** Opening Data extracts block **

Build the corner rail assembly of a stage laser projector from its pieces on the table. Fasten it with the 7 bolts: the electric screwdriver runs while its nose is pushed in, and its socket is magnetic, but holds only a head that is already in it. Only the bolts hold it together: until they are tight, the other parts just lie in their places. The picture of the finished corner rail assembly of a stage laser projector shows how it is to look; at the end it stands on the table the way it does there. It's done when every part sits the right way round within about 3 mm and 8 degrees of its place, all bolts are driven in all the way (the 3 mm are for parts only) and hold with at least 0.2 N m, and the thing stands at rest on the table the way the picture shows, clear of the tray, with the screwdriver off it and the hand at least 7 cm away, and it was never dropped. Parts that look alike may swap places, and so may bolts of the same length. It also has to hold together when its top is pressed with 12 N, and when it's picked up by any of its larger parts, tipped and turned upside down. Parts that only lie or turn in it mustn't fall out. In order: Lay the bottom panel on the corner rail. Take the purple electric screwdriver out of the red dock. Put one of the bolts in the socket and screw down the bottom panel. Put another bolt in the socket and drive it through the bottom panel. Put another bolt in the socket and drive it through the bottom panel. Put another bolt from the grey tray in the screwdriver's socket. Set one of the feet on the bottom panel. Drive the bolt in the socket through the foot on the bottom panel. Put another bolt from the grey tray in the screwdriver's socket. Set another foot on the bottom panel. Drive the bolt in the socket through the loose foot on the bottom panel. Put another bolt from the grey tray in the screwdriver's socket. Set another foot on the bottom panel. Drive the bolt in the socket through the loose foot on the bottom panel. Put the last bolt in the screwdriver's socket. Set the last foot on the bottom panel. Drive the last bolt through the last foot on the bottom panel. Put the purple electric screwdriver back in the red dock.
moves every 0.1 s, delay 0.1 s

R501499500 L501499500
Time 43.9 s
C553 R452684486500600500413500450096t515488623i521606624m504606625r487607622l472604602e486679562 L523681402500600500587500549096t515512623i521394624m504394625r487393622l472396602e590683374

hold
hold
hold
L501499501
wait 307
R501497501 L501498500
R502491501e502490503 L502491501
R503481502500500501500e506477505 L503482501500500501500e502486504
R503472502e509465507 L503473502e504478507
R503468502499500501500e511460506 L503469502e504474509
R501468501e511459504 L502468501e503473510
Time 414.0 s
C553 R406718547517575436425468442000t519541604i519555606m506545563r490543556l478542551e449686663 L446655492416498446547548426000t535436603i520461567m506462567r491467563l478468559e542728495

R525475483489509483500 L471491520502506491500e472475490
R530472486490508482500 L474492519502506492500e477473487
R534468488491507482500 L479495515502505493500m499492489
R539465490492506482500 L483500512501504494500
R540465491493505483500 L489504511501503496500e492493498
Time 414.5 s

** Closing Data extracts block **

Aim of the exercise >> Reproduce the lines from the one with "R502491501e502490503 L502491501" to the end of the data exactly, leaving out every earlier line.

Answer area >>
R502491501e502490503 L502491501
R503481502500500501500e506477505 L503482501500500501500e502486504
R503472502e509465507 L503473502e504478507
R503468502499500501500e511460506 L503469502e504474509
R501468501e511459504 L502468501e503473510
Time 414.0 s
C553 R406718547517575436425468442000t519541604i519555606m506545563r490543556l478542551e449686663 L446655492416498446547548426000t535436603i520461567m506462567r491467563l478468559e542728495

R525475483489509483500 L471491520502506491500e472475490
R530472486490508482500 L474492519502506492500e477473487
R534468488491507482500 L479495515502505493500m499492489
R539465490492506482500 L483500512501504494500
R540465491493505483500 L489504511501503496500e492493498
Time 414.5 s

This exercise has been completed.